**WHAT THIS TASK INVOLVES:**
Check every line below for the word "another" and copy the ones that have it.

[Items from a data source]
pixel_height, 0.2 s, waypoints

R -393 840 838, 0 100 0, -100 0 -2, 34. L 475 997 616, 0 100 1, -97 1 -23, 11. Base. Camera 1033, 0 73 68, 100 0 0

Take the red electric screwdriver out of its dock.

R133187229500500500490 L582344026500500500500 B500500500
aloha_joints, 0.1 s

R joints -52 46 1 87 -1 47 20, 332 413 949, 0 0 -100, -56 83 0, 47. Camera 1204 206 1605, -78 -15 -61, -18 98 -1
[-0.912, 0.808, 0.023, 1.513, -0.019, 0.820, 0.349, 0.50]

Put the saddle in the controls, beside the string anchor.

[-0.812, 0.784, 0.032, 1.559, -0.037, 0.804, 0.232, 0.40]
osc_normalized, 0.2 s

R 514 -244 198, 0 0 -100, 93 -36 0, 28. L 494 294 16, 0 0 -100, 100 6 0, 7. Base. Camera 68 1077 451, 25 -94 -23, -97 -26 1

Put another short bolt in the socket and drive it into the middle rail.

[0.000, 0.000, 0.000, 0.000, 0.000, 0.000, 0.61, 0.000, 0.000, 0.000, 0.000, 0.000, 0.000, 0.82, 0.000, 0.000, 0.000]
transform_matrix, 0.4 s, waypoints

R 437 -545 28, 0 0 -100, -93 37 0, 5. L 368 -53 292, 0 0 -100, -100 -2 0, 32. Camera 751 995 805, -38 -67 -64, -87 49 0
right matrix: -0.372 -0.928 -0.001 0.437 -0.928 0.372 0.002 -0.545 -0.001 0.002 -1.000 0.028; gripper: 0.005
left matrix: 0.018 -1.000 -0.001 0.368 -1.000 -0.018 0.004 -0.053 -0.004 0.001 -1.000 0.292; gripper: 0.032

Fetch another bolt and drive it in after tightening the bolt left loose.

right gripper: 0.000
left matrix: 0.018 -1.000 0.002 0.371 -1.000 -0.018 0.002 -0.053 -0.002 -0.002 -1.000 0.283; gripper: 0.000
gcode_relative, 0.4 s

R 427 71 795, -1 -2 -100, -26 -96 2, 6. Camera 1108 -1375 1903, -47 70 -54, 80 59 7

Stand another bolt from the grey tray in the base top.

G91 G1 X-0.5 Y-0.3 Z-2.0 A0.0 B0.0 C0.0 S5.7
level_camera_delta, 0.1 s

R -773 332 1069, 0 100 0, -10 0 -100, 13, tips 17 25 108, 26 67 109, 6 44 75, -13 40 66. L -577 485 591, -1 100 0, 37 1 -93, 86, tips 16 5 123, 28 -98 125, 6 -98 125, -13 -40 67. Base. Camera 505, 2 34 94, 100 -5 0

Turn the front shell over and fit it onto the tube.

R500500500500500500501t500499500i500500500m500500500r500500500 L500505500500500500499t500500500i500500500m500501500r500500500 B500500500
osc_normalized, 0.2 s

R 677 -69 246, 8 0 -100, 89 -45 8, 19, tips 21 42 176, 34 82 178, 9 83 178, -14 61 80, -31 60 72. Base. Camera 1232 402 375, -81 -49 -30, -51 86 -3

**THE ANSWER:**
Put another short bolt in the socket and drive it into the middle rail.
Fetch another bolt and drive it in after tightening the bolt left loose.
Stand another bolt from the grey tray in the base top.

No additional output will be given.